For years, I kept trying to feed people from an empty pot.
I served what I had—leftovers of guilt, watery bowls of people-pleasing, lukewarm boundaries floating in fear. I passed it around, smiling as if it were a gourmet meal, while inside I was starving. I had normalized emotional depletion and called it love. I had mistaken over-giving for generosity, silence for peace, and tolerance for grace.
That was my bad soup.
Eating bad soup isn’t just the inspiration for my new book—it’s the turning point of my life. One day, I looked at what I had been consuming emotionally, energetically, spiritually—and I finally pushed the bowl away.
I was blessed that my beloved and partner pointed out this and it changed me dramatically when I was able to sit with that awareness.
I was hungry—for truth, for joy, for me.
The Turning Point
It wasn’t a single moment, but a slow simmer. A boiling point. The heartbreaks that left a metallic taste in my mouth. The betrayals I tried to mask with seasoning. The loneliness that crept in even while I played hostess to everyone else’s needs.
One day, I asked myself: What would happen if I only took in what truly nourished me?
I stopped saying yes when I meant no. I stopped pretending things were fine when they weren’t. I stopped accepting the scraps of love, attention, or care that barely sustained me.
I stopped eating bad soup.
And everything changed.
What the Book Really Is
No More Bad Soup is part memoir, part love letter, part permission slip. It’s made of messy healing and kitchen-table wisdom. Every chapter is a story, a lesson, a reminder that you don’t have to keep consuming what keeps you small.
It’s for the woman who has had enough. The dreamer who wants more. The soul who is ready to taste life again.

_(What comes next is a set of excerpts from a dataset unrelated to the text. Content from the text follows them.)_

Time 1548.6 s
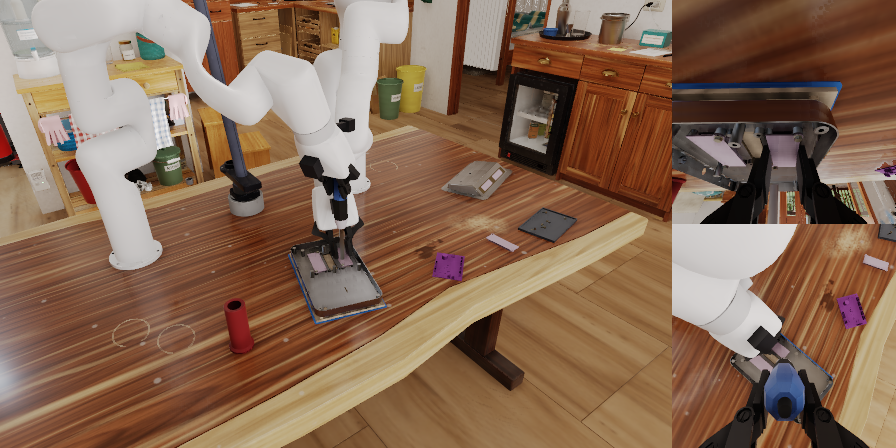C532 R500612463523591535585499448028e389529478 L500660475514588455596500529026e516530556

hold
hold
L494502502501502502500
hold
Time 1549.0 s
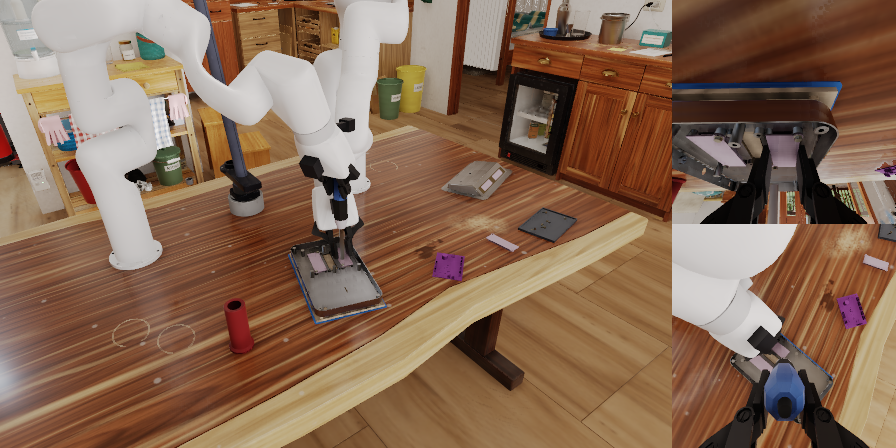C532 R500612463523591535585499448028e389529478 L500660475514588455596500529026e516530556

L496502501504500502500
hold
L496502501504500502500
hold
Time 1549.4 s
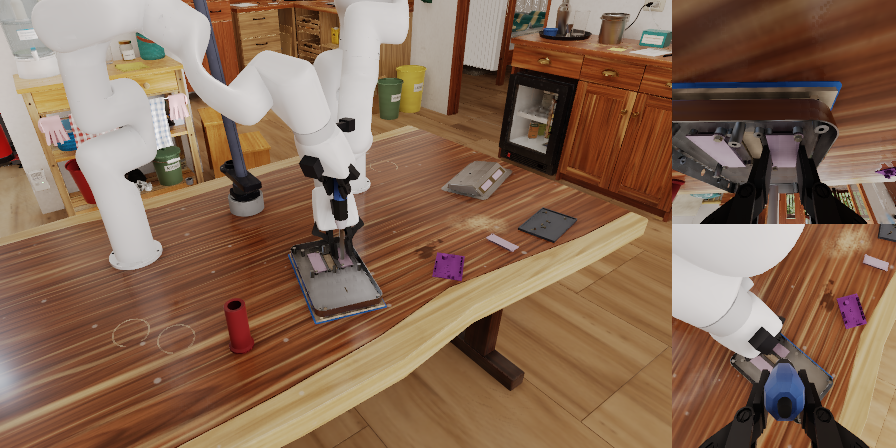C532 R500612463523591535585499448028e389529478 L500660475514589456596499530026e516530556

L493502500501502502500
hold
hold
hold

You deserve joy that doesn’t ask you to shrink. Nourishment that doesn’t come with conditions. Laughter that doesn’t cover pain. Boundaries that aren’t seen as punishment but as love.
You deserve to choose what goes into your soul.
At the end of each chapter, you’ll find soul-inviting reflection questions—designed to stir your own truth to the surface. These aren’t just prompts. They’re mirrors. Catalysts. Gentle invitations to see where you’ve been accepting emotional leftovers—and how you might begin to nourish yourself with something far more sacred.
Let This Be Your Wake-Up Sip
Maybe you’ve been eating bad soup too. Maybe you’ve been convincing yourself that if you just try harder, it will taste better. But what if the problem isn’t the seasoning? What if it’s the entire recipe?
Here’s what I want you to know: You can stop. You can rewrite the menu of your life. You can start consuming joy, rest, radiance, truth. You can invite others to rise and eat with you at a higher table.
And you can begin right now.
The book is available on Amazon starting June 12, 2025. But more than that—I hope it becomes a mirror. A sacred kitchen. A brave conversation. Let’s stop accepting what starves us.